Second recommendation implemented. Regarding the first and third recommendations the team responded:

"We decided to keep the block.number in the Checkpoint struct in case we need it in the future. We have however used packing to reduce the gas impact of this."

"Since TokenDistributor is now being postponed for use in the future, the offset will likely be used then."


⚫ [N-04] Documentation Improvements

  • The comment in RewardEscrowV2 is incorrect. This seems to be due to a copy-paste error from the previous line.

  • The comment in RewardEscrowV2 is misleading. Contrary to what's described, the entry isn't updated. Instead, its ownership is transferred to address(0).

  • The comment in IEscrowMigrator should be more descriptive.

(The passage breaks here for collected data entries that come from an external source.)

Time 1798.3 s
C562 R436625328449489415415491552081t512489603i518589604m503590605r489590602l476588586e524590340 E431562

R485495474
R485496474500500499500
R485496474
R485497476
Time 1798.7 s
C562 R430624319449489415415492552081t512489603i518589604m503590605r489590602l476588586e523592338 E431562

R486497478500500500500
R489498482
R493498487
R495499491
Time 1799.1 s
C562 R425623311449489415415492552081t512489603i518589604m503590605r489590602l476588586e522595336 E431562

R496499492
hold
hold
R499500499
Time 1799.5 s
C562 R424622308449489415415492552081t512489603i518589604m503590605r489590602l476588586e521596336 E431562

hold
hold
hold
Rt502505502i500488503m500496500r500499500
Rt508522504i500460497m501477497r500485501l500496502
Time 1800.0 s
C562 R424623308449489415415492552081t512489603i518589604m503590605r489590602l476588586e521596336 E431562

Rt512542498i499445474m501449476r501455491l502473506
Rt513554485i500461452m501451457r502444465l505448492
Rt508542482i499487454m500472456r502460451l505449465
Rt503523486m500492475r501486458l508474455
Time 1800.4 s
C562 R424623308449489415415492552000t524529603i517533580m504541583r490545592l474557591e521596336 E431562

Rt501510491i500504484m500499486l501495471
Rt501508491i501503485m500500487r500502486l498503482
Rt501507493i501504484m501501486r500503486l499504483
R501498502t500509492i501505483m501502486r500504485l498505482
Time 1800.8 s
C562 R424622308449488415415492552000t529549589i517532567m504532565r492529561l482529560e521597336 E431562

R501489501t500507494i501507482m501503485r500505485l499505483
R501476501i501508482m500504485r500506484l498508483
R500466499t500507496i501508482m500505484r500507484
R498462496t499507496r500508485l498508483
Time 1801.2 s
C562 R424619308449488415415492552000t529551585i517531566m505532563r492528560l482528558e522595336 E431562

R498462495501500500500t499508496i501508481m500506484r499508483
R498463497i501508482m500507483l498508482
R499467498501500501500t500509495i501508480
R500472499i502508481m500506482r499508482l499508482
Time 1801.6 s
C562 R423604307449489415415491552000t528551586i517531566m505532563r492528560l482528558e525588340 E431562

Specifically, it should state that the expected approval is from the beneficiary's account and that they must pull the KWENTA from the integrator contract before calling migrateIntegratorEntries.

Status: ✅ Fixed


⚫ [N-05] Potential Cooldown Avoidance Through Community Liquid Staking Vaults

Description

A third-party liquid staking vault could potentially be established, allowing users to circumvent the staking cooldown. The design of such a vault could employ a minimal proxy factory to initiate single-use staking accounts for each deposit or batch of deposits. In return, users would receive an ERC20 share token. Once the vault has accumulated deposits that have surpassed the cooldown period, new users could redeem their shares as needed without having to be subject to the cooldown delay. Additionally, since escrow entries are transferable, the staking reward entries can easily be transferred to individual users on redemption. The benefit for the users of such a setup is in the option of bypassing the cooldown, which could be preferred by many users. Additionally, such a mechanism could enable the sale of governance rights tied to staked positions, offering an extra yield stream for users with smaller holdings that don't typically participate in governance.

Recommendations

Given the potential implications of such workarounds on governance integrity, it's advised to actively monitor contract usage. If such third-party staking vaults gain traction, appropriate measures should be taken to address or limit these loopholes utilizing the contracts' upgradeability.

Status: 📜 Noted

"Don't have a viable solution to this problem at the moment."